以下是测试脚本，用于验证 tsinghua 环境中 TensorFlow-GPU 2.3.0 是否正常工作，以及 GPU 和 CPU 的可用性。脚本以中文打印日志，便于理解。

1. 保存测试脚本

创建一个名为 test_environment_cn.py 的文件，内容如下：

import tensorflow as tf
import time

# 打印 TensorFlow 版本
print("TensorFlow 版本:", tf.__version__)

# 列出所有可用的物理设备
gpus = tf.config.list_physical_devices('GPU')
cpus = tf.config.list_physical_devices('CPU')

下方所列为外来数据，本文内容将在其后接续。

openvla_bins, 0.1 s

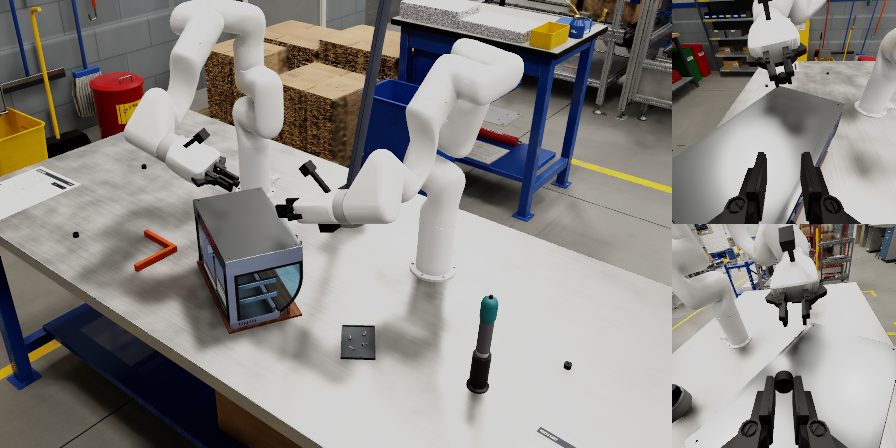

print("可用的 GPU 数量:", len(gpus))
print("可用的 CPU 数量:", len(cpus))

# 如果有 GPU，打印详细信息并测试性能
if gpus:
    for i, gpu in enumerate(gpus):
        print(f"GPU {i} 设备:", gpu)
        print(f"GPU {i} 名称:", tf.test.gpu_device_name(i))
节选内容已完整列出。